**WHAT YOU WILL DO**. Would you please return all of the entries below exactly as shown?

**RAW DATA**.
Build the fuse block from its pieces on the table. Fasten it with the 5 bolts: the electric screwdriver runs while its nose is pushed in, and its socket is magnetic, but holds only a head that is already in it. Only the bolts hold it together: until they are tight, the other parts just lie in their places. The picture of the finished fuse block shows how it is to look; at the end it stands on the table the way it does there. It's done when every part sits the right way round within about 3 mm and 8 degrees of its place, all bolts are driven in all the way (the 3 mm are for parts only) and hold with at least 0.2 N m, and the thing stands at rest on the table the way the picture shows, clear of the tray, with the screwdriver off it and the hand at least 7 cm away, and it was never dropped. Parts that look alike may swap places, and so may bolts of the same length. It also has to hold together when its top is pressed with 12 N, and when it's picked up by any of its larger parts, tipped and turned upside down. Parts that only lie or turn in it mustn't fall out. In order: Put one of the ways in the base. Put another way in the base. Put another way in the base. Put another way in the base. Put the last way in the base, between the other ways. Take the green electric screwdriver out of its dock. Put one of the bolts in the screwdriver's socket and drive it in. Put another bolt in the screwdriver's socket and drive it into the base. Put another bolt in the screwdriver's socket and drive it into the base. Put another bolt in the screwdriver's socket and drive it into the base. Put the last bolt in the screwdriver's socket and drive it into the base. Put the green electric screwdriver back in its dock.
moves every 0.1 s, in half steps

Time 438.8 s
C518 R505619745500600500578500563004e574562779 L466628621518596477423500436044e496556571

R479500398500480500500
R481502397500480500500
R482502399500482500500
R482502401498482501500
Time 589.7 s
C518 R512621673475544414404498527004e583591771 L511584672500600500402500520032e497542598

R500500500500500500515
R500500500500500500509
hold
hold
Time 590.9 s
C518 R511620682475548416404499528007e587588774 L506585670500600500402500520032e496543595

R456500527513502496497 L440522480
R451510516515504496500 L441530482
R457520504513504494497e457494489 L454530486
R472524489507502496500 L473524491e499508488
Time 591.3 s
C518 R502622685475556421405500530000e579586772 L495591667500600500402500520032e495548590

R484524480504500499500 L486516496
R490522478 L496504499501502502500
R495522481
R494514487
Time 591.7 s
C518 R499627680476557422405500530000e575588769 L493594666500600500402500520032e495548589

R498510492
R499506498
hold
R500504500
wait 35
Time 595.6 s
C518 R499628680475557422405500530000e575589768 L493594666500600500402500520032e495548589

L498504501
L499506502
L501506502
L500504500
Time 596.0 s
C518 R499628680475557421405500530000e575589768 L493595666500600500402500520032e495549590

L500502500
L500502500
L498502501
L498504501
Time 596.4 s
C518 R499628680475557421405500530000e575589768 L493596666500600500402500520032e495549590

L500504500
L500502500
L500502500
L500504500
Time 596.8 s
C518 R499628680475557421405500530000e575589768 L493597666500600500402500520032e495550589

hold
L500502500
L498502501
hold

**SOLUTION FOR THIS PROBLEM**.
Build the fuse block from its pieces on the table. Fasten it with the 5 bolts: the electric screwdriver runs while its nose is pushed in, and its socket is magnetic, but holds only a head that is already in it. Only the bolts hold it together: until they are tight, the other parts just lie in their places. The picture of the finished fuse block shows how it is to look; at the end it stands on the table the way it does there. It's done when every part sits the right way round within about 3 mm and 8 degrees of its place, all bolts are driven in all the way (the 3 mm are for parts only) and hold with at least 0.2 N m, and the thing stands at rest on the table the way the picture shows, clear of the tray, with the screwdriver off it and the hand at least 7 cm away, and it was never dropped. Parts that look alike may swap places, and so may bolts of the same length. It also has to hold together when its top is pressed with 12 N, and when it's picked up by any of its larger parts, tipped and turned upside down. Parts that only lie or turn in it mustn't fall out. In order: Put one of the ways in the base. Put another way in the base. Put another way in the base. Put another way in the base. Put the last way in the base, between the other ways. Take the green electric screwdriver out of its dock. Put one of the bolts in the screwdriver's socket and drive it in. Put another bolt in the screwdriver's socket and drive it into the base. Put another bolt in the screwdriver's socket and drive it into the base. Put another bolt in the screwdriver's socket and drive it into the base. Put the last bolt in the screwdriver's socket and drive it into the base. Put the green electric screwdriver back in its dock.
moves every 0.1 s, in half steps

Time 438.8 s
C518 R505619745500600500578500563004e574562779 L466628621518596477423500436044e496556571

R479500398500480500500
R481502397500480500500
R482502399500482500500
R482502401498482501500
Time 589.7 s
C518 R512621673475544414404498527004e583591771 L511584672500600500402500520032e497542598

R500500500500500500515
R500500500500500500509
hold
hold
Time 590.9 s
C518 R511620682475548416404499528007e587588774 L506585670500600500402500520032e496543595

R456500527513502496497 L440522480
R451510516515504496500 L441530482
R457520504513504494497e457494489 L454530486
R472524489507502496500 L473524491e499508488
Time 591.3 s
C518 R502622685475556421405500530000e579586772 L495591667500600500402500520032e495548590

R484524480504500499500 L486516496
R490522478 L496504499501502502500
R495522481
R494514487
Time 591.7 s
C518 R499627680476557422405500530000e575588769 L493594666500600500402500520032e495548589

R498510492
R499506498
hold
R500504500
wait 35
Time 595.6 s
C518 R499628680475557422405500530000e575589768 L493594666500600500402500520032e495548589

L498504501
L499506502
L501506502
L500504500
Time 596.0 s
C518 R499628680475557421405500530000e575589768 L493595666500600500402500520032e495549590

L500502500
L500502500
L498502501
L498504501
Time 596.4 s
C518 R499628680475557421405500530000e575589768 L493596666500600500402500520032e495549590

L500504500
L500502500
L500502500
L500504500
Time 596.8 s
C518 R499628680475557421405500530000e575589768 L493597666500600500402500520032e495550589

hold
L500502500
L498502501
hold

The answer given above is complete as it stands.